Following this, participants will be divided into groups of four-six, with each group anchored by a volunteer, with added support from the two co-leaders. They will then be given the task of formulating a research question that makes use of one or more of the digital methods presented and are also required to frame a methodology that makes allowances for the particularities of the Indian news environment. The session will conclude with a brief discussion based on their findings.

The goal of the workshop will be to explore how digital methods can be aligned with current concerns about news and journalism in India, and open up avenues for research that acknowledges that online news occupies a space that includes natively digital objects and information architectures and hence demands research methods specific to this environment. The workshop also aims at reflecting on potential collaborations between researchers in media studies, data scientists and technologists in developing a comprehensive methodology using which to study digital media in India.

 

Readings

Gillespie, Tarleton. "The Politics of 'Platforms'." New Media & Society 12, no. 3 (2010): 347-364.

Rogers, Richard. "The End of the Virtual: Digital Methods," Digital Methods. MIT press, 2013: 19-38.

Van Dijck, José. "Disassembling Platforms, Reassembling Sociality," The Culture of Connectivity: A Critical History of Social Media. Oxford University Press, 2013: 24-44

 

References

Anderson, Christopher W. "Towards a Sociology of Computational and Algorithmic Journalism." New Media & Society, 15, no. 7 (2013): 1005-1021.

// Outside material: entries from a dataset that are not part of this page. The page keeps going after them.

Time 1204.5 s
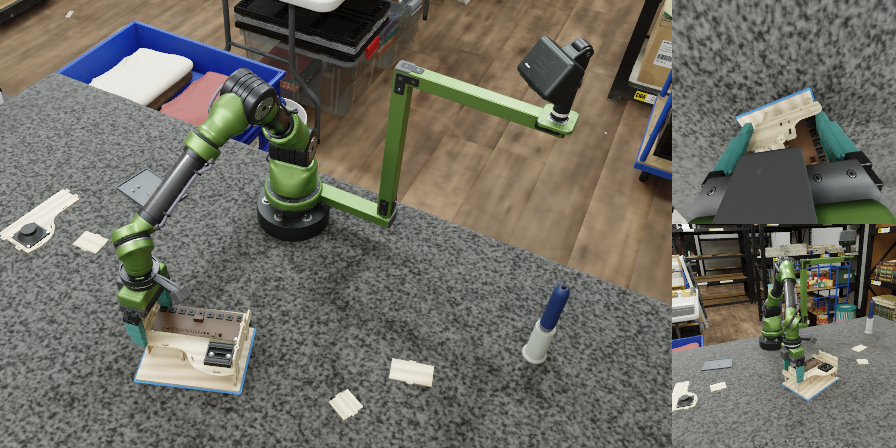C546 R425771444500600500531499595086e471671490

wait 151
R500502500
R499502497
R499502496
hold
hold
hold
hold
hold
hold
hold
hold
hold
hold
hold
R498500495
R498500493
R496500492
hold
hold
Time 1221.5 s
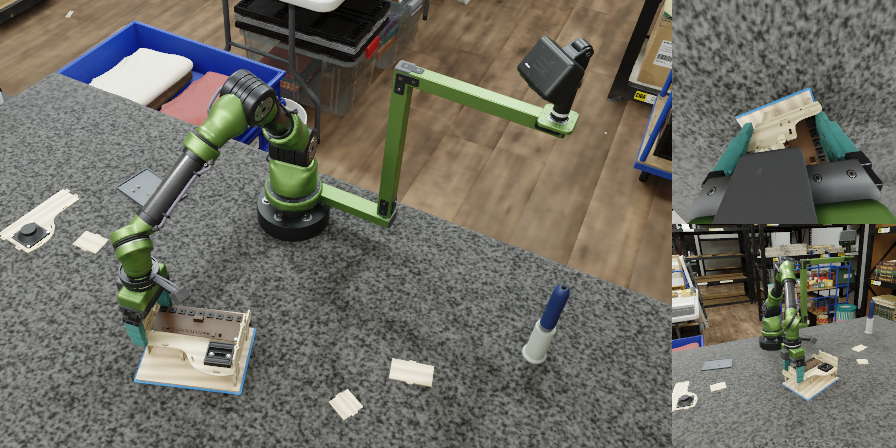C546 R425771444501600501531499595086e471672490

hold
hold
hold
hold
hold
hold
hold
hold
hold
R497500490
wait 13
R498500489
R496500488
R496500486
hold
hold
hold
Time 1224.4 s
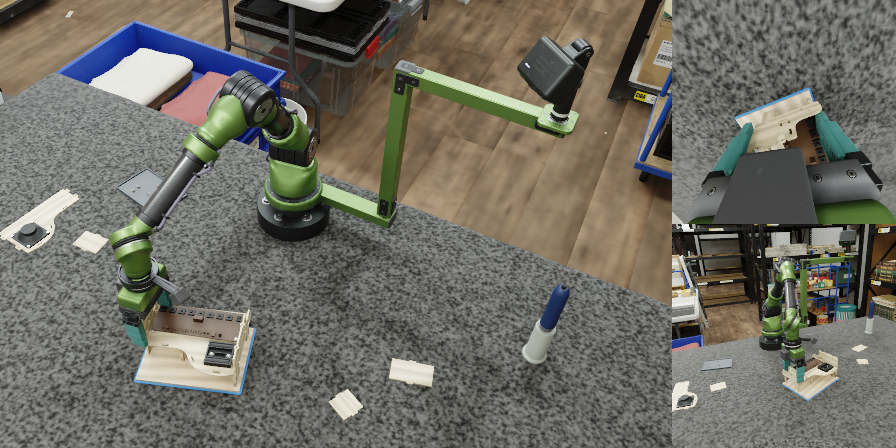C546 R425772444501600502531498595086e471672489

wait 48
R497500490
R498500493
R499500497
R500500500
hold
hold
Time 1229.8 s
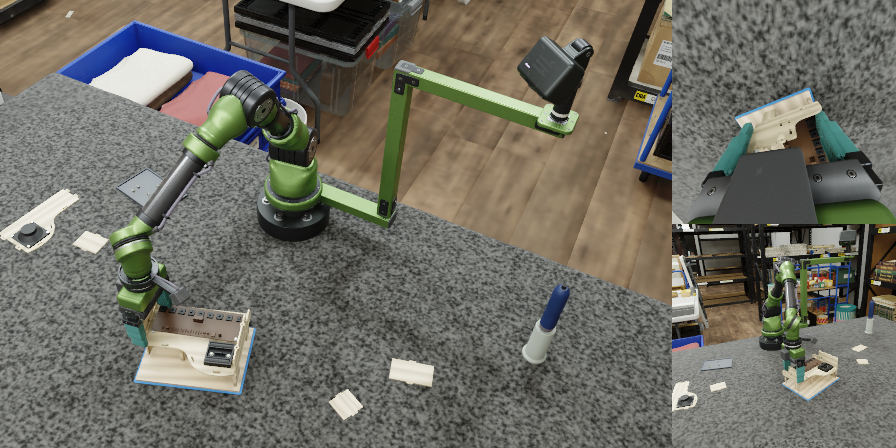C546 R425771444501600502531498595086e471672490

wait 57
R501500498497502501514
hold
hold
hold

Bogost, Ian, and Nick Montfort. 2009. "Platform Studies: Frequently Questioned Answers." Digital Arts and Culture 2009 https://escholarship.org/uc/item/01r0k9br.pdf.

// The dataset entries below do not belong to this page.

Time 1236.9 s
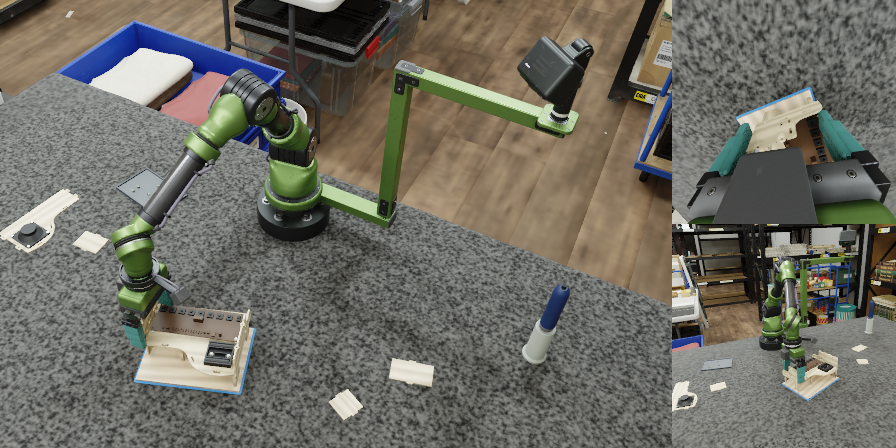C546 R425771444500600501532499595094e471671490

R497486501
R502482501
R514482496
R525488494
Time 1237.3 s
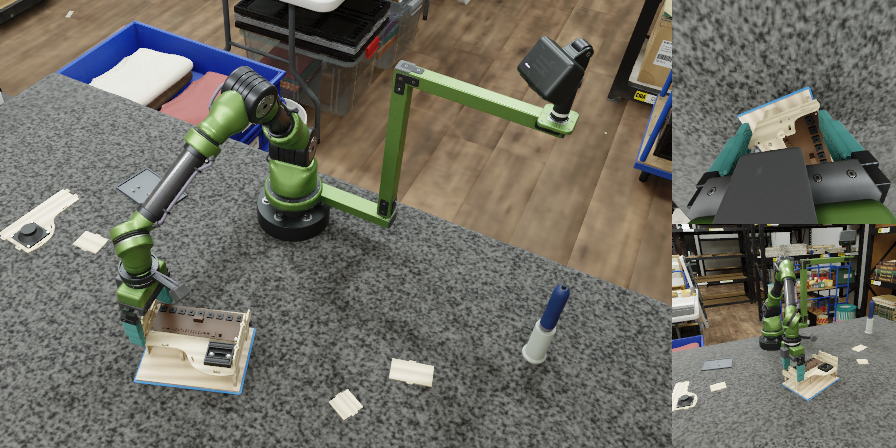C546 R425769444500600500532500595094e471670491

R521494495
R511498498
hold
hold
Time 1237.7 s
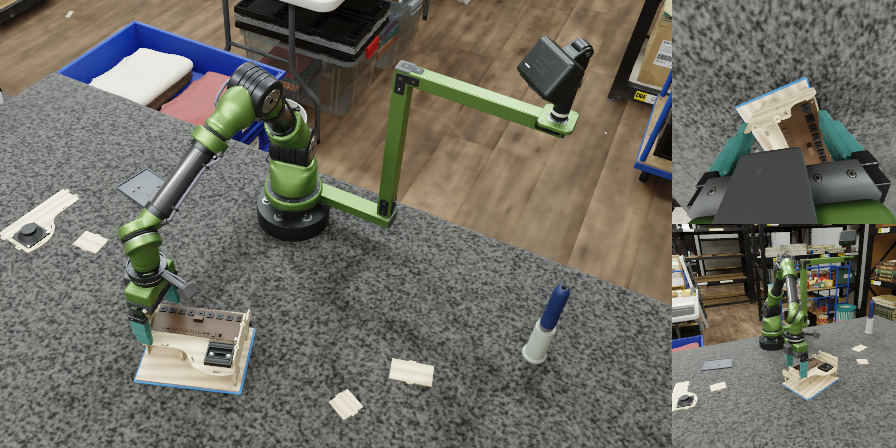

Helmond, Anne. 2015. Presentation by Anne Helmond - Becoming Data Point. Panel. Transmediale. https://www.youtube.com/watch?v=smXLCAGafqs

Lovink, Geert. 2008. Zero Comments: Blogging and Critical Internet Culture. New York: Routledge.

O’Reilly, Tim. 2007. ‘What Is Web 2.0: Design Patterns and Business Models for the Next Generation of Software’. SSRN Scholarly Paper ID 1008839. Rochester, NY: Social Science Research Network. http://papers.ssrn.com/abstract=1008839.

Procter, Rob, Farida Vis, and Alex Voss. "Reading the Riots on Twitter: Methodological Innovation for the Analysis of Big Data." International Journal of Social Research Methodology, 16, no. 3 (2013): 197-214.

Reuters Institute Digital News Report. 2015. Oxford, England: Reuters Institute for the study of Journalism, Oxford University. https://reutersinstitute.politics.ox.ac.uk/sites/default/files/Reuters%20Institute%20Digital%20News%20Report%202015_Full%20Report.pdf

Rogers, Richard. Digital Methods. MIT press, 2013.